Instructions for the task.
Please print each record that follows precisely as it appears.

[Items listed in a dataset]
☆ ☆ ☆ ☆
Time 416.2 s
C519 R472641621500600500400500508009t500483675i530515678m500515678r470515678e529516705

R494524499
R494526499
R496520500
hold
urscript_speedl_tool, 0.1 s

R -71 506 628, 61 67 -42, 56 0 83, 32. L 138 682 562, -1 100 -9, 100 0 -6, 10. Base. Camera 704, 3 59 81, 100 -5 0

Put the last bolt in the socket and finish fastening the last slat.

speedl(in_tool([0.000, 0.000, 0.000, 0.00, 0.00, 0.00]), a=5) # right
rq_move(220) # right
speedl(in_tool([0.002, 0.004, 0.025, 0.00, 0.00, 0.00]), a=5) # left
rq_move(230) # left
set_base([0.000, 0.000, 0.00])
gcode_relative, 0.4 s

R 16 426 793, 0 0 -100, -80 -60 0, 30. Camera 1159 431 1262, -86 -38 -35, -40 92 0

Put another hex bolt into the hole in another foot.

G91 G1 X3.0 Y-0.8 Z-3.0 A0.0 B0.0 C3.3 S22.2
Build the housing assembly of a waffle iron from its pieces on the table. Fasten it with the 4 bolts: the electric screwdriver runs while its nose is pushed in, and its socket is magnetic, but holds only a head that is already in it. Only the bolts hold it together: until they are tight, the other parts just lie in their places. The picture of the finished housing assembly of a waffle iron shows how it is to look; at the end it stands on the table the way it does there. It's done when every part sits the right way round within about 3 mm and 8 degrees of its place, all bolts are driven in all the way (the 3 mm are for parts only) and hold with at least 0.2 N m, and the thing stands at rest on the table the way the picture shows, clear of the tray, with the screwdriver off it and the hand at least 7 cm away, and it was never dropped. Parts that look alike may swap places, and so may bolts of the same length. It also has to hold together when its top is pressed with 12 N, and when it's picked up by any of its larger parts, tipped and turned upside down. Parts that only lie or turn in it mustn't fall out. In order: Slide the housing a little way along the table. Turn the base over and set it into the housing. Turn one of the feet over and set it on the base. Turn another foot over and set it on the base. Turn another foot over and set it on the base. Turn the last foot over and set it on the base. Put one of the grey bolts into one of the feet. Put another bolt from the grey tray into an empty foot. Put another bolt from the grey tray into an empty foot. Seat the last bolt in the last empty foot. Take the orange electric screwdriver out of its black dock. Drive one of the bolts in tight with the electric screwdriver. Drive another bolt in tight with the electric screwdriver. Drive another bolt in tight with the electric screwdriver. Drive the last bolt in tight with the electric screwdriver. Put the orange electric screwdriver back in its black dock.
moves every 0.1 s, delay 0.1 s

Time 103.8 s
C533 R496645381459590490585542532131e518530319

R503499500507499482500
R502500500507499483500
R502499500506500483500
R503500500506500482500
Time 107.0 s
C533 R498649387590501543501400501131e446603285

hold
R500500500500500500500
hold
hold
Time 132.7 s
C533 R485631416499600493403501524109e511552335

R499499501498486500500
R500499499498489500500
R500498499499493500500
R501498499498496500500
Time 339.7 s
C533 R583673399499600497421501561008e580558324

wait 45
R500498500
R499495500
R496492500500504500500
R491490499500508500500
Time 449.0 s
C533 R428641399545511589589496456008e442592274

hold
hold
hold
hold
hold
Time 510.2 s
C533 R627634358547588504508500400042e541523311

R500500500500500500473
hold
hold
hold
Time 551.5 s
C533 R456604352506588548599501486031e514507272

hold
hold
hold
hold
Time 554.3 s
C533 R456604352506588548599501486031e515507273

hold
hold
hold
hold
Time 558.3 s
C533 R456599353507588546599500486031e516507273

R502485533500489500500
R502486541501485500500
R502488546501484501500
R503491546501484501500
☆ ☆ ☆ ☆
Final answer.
Time 416.2 s
C519 R472641621500600500400500508009t500483675i530515678m500515678r470515678e529516705

R494524499
R494526499
R496520500
hold
urscript_speedl_tool, 0.1 s

R -71 506 628, 61 67 -42, 56 0 83, 32. L 138 682 562, -1 100 -9, 100 0 -6, 10. Base. Camera 704, 3 59 81, 100 -5 0

Put the last bolt in the socket and finish fastening the last slat.

speedl(in_tool([0.000, 0.000, 0.000, 0.00, 0.00, 0.00]), a=5) # right
rq_move(220) # right
speedl(in_tool([0.002, 0.004, 0.025, 0.00, 0.00, 0.00]), a=5) # left
rq_move(230) # left
set_base([0.000, 0.000, 0.00])
gcode_relative, 0.4 s

R 16 426 793, 0 0 -100, -80 -60 0, 30. Camera 1159 431 1262, -86 -38 -35, -40 92 0

Put another hex bolt into the hole in another foot.

G91 G1 X3.0 Y-0.8 Z-3.0 A0.0 B0.0 C3.3 S22.2
Build the housing assembly of a waffle iron from its pieces on the table. Fasten it with the 4 bolts: the electric screwdriver runs while its nose is pushed in, and its socket is magnetic, but holds only a head that is already in it. Only the bolts hold it together: until they are tight, the other parts just lie in their places. The picture of the finished housing assembly of a waffle iron shows how it is to look; at the end it stands on the table the way it does there. It's done when every part sits the right way round within about 3 mm and 8 degrees of its place, all bolts are driven in all the way (the 3 mm are for parts only) and hold with at least 0.2 N m, and the thing stands at rest on the table the way the picture shows, clear of the tray, with the screwdriver off it and the hand at least 7 cm away, and it was never dropped. Parts that look alike may swap places, and so may bolts of the same length. It also has to hold together when its top is pressed with 12 N, and when it's picked up by any of its larger parts, tipped and turned upside down. Parts that only lie or turn in it mustn't fall out. In order: Slide the housing a little way along the table. Turn the base over and set it into the housing. Turn one of the feet over and set it on the base. Turn another foot over and set it on the base. Turn another foot over and set it on the base. Turn the last foot over and set it on the base. Put one of the grey bolts into one of the feet. Put another bolt from the grey tray into an empty foot. Put another bolt from the grey tray into an empty foot. Seat the last bolt in the last empty foot. Take the orange electric screwdriver out of its black dock. Drive one of the bolts in tight with the electric screwdriver. Drive another bolt in tight with the electric screwdriver. Drive another bolt in tight with the electric screwdriver. Drive the last bolt in tight with the electric screwdriver. Put the orange electric screwdriver back in its black dock.
moves every 0.1 s, delay 0.1 s

Time 103.8 s
C533 R496645381459590490585542532131e518530319

R503499500507499482500
R502500500507499483500
R502499500506500483500
R503500500506500482500
Time 107.0 s
C533 R498649387590501543501400501131e446603285

hold
R500500500500500500500
hold
hold
Time 132.7 s
C533 R485631416499600493403501524109e511552335

R499499501498486500500
R500499499498489500500
R500498499499493500500
R501498499498496500500
Time 339.7 s
C533 R583673399499600497421501561008e580558324

wait 45
R500498500
R499495500
R496492500500504500500
R491490499500508500500
Time 449.0 s
C533 R428641399545511589589496456008e442592274

hold
hold
hold
hold
hold
Time 510.2 s
C533 R627634358547588504508500400042e541523311

R500500500500500500473
hold
hold
hold
Time 551.5 s
C533 R456604352506588548599501486031e514507272

hold
hold
hold
hold
Time 554.3 s
C533 R456604352506588548599501486031e515507273

hold
hold
hold
hold
Time 558.3 s
C533 R456599353507588546599500486031e516507273

R502485533500489500500
R502486541501485500500
R502488546501484501500
R503491546501484501500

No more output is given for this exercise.